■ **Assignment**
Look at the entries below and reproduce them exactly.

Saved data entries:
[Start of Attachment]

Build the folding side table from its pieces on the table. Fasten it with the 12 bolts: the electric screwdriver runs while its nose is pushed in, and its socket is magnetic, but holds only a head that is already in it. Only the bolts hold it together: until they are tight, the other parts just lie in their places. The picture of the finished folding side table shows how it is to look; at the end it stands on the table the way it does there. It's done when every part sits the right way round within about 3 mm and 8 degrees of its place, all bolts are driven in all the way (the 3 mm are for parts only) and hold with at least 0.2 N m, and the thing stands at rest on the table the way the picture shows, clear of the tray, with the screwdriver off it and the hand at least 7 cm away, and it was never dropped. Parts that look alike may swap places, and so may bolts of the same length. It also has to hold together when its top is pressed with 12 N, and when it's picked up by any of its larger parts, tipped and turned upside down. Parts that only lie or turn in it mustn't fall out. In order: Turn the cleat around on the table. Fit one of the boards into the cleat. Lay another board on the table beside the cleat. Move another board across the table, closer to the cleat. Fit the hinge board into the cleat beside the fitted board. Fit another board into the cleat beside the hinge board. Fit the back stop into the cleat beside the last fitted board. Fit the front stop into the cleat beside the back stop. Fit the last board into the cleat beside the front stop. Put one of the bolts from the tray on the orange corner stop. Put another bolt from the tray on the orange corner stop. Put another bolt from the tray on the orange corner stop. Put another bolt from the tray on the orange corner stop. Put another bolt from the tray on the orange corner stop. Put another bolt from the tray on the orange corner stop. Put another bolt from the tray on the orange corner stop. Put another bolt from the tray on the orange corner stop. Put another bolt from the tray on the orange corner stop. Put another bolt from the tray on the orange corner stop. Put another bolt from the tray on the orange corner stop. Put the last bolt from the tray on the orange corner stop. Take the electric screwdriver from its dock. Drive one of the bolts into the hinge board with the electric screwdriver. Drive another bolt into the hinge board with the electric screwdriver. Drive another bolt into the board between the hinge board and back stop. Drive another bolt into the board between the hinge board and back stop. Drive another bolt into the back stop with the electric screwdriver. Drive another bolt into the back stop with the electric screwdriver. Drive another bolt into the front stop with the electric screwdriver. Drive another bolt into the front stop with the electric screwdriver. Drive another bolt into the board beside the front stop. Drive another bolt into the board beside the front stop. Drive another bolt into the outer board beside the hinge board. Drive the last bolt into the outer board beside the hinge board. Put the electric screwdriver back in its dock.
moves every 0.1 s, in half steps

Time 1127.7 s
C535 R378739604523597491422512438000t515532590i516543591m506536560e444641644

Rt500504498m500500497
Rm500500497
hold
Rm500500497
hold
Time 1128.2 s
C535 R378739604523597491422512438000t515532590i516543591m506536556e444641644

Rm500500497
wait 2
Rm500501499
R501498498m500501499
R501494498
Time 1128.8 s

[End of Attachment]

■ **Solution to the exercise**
Build the folding side table from its pieces on the table. Fasten it with the 12 bolts: the electric screwdriver runs while its nose is pushed in, and its socket is magnetic, but holds only a head that is already in it. Only the bolts hold it together: until they are tight, the other parts just lie in their places. The picture of the finished folding side table shows how it is to look; at the end it stands on the table the way it does there. It's done when every part sits the right way round within about 3 mm and 8 degrees of its place, all bolts are driven in all the way (the 3 mm are for parts only) and hold with at least 0.2 N m, and the thing stands at rest on the table the way the picture shows, clear of the tray, with the screwdriver off it and the hand at least 7 cm away, and it was never dropped. Parts that look alike may swap places, and so may bolts of the same length. It also has to hold together when its top is pressed with 12 N, and when it's picked up by any of its larger parts, tipped and turned upside down. Parts that only lie or turn in it mustn't fall out. In order: Turn the cleat around on the table. Fit one of the boards into the cleat. Lay another board on the table beside the cleat. Move another board across the table, closer to the cleat. Fit the hinge board into the cleat beside the fitted board. Fit another board into the cleat beside the hinge board. Fit the back stop into the cleat beside the last fitted board. Fit the front stop into the cleat beside the back stop. Fit the last board into the cleat beside the front stop. Put one of the bolts from the tray on the orange corner stop. Put another bolt from the tray on the orange corner stop. Put another bolt from the tray on the orange corner stop. Put another bolt from the tray on the orange corner stop. Put another bolt from the tray on the orange corner stop. Put another bolt from the tray on the orange corner stop. Put another bolt from the tray on the orange corner stop. Put another bolt from the tray on the orange corner stop. Put another bolt from the tray on the orange corner stop. Put another bolt from the tray on the orange corner stop. Put another bolt from the tray on the orange corner stop. Put the last bolt from the tray on the orange corner stop. Take the electric screwdriver from its dock. Drive one of the bolts into the hinge board with the electric screwdriver. Drive another bolt into the hinge board with the electric screwdriver. Drive another bolt into the board between the hinge board and back stop. Drive another bolt into the board between the hinge board and back stop. Drive another bolt into the back stop with the electric screwdriver. Drive another bolt into the back stop with the electric screwdriver. Drive another bolt into the front stop with the electric screwdriver. Drive another bolt into the front stop with the electric screwdriver. Drive another bolt into the board beside the front stop. Drive another bolt into the board beside the front stop. Drive another bolt into the outer board beside the hinge board. Drive the last bolt into the outer board beside the hinge board. Put the electric screwdriver back in its dock.
moves every 0.1 s, in half steps

Time 1127.7 s
C535 R378739604523597491422512438000t515532590i516543591m506536560e444641644

Rt500504498m500500497
Rm500500497
hold
Rm500500497
hold
Time 1128.2 s
C535 R378739604523597491422512438000t515532590i516543591m506536556e444641644

Rm500500497
wait 2
Rm500501499
R501498498m500501499
R501494498
Time 1128.8 s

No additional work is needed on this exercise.